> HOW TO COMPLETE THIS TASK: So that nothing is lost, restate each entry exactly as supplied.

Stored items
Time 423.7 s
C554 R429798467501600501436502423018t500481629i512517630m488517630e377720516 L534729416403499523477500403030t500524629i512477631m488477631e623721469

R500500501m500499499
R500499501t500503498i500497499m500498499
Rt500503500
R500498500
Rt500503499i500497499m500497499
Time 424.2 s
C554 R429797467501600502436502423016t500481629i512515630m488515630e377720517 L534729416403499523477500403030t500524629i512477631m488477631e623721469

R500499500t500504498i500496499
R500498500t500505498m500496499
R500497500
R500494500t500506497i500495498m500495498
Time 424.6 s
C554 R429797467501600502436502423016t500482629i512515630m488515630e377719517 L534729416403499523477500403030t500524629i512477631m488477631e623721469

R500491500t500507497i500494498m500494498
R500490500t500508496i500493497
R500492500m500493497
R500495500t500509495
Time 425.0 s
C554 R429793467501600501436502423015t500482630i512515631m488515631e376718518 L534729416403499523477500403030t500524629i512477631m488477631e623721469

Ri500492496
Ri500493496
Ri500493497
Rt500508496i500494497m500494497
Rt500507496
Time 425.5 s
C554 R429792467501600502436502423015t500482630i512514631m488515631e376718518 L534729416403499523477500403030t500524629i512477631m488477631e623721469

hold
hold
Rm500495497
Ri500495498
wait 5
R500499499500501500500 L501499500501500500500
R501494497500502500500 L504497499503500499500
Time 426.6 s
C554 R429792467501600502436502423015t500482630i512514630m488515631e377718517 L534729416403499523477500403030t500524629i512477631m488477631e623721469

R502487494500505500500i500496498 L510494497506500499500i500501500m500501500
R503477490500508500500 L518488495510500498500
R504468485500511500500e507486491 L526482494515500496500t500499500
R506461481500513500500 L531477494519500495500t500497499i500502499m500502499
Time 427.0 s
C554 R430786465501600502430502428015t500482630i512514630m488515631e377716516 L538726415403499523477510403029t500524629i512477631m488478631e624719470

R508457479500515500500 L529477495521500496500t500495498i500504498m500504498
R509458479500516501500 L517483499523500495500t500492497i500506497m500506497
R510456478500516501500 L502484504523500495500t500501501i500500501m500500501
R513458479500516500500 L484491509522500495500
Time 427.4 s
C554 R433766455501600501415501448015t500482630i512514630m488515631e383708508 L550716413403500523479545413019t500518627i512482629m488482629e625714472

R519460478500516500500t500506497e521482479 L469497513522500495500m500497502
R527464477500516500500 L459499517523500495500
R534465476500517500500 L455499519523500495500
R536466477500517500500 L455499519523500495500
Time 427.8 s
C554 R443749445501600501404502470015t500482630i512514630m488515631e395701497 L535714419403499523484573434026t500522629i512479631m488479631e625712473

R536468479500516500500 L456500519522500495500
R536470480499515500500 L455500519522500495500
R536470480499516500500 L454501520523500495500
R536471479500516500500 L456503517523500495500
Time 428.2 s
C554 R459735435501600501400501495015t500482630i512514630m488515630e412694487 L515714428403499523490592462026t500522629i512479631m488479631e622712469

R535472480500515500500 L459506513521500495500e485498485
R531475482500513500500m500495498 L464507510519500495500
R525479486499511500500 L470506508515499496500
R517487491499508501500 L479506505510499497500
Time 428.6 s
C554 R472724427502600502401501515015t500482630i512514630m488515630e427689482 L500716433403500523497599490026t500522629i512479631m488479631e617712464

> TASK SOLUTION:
Time 423.7 s
C554 R429798467501600501436502423018t500481629i512517630m488517630e377720516 L534729416403499523477500403030t500524629i512477631m488477631e623721469

R500500501m500499499
R500499501t500503498i500497499m500498499
Rt500503500
R500498500
Rt500503499i500497499m500497499
Time 424.2 s
C554 R429797467501600502436502423016t500481629i512515630m488515630e377720517 L534729416403499523477500403030t500524629i512477631m488477631e623721469

R500499500t500504498i500496499
R500498500t500505498m500496499
R500497500
R500494500t500506497i500495498m500495498
Time 424.6 s
C554 R429797467501600502436502423016t500482629i512515630m488515630e377719517 L534729416403499523477500403030t500524629i512477631m488477631e623721469

R500491500t500507497i500494498m500494498
R500490500t500508496i500493497
R500492500m500493497
R500495500t500509495
Time 425.0 s
C554 R429793467501600501436502423015t500482630i512515631m488515631e376718518 L534729416403499523477500403030t500524629i512477631m488477631e623721469

Ri500492496
Ri500493496
Ri500493497
Rt500508496i500494497m500494497
Rt500507496
Time 425.5 s
C554 R429792467501600502436502423015t500482630i512514631m488515631e376718518 L534729416403499523477500403030t500524629i512477631m488477631e623721469

hold
hold
Rm500495497
Ri500495498
wait 5
R500499499500501500500 L501499500501500500500
R501494497500502500500 L504497499503500499500
Time 426.6 s
C554 R429792467501600502436502423015t500482630i512514630m488515631e377718517 L534729416403499523477500403030t500524629i512477631m488477631e623721469

R502487494500505500500i500496498 L510494497506500499500i500501500m500501500
R503477490500508500500 L518488495510500498500
R504468485500511500500e507486491 L526482494515500496500t500499500
R506461481500513500500 L531477494519500495500t500497499i500502499m500502499
Time 427.0 s
C554 R430786465501600502430502428015t500482630i512514630m488515631e377716516 L538726415403499523477510403029t500524629i512477631m488478631e624719470

R508457479500515500500 L529477495521500496500t500495498i500504498m500504498
R509458479500516501500 L517483499523500495500t500492497i500506497m500506497
R510456478500516501500 L502484504523500495500t500501501i500500501m500500501
R513458479500516500500 L484491509522500495500
Time 427.4 s
C554 R433766455501600501415501448015t500482630i512514630m488515631e383708508 L550716413403500523479545413019t500518627i512482629m488482629e625714472

R519460478500516500500t500506497e521482479 L469497513522500495500m500497502
R527464477500516500500 L459499517523500495500
R534465476500517500500 L455499519523500495500
R536466477500517500500 L455499519523500495500
Time 427.8 s
C554 R443749445501600501404502470015t500482630i512514630m488515631e395701497 L535714419403499523484573434026t500522629i512479631m488479631e625712473

R536468479500516500500 L456500519522500495500
R536470480499515500500 L455500519522500495500
R536470480499516500500 L454501520523500495500
R536471479500516500500 L456503517523500495500
Time 428.2 s
C554 R459735435501600501400501495015t500482630i512514630m488515630e412694487 L515714428403499523490592462026t500522629i512479631m488479631e622712469

R535472480500515500500 L459506513521500495500e485498485
R531475482500513500500m500495498 L464507510519500495500
R525479486499511500500 L470506508515499496500
R517487491499508501500 L479506505510499497500
Time 428.6 s
C554 R472724427502600502401501515015t500482630i512514630m488515630e427689482 L500716433403500523497599490026t500522629i512479631m488479631e617712464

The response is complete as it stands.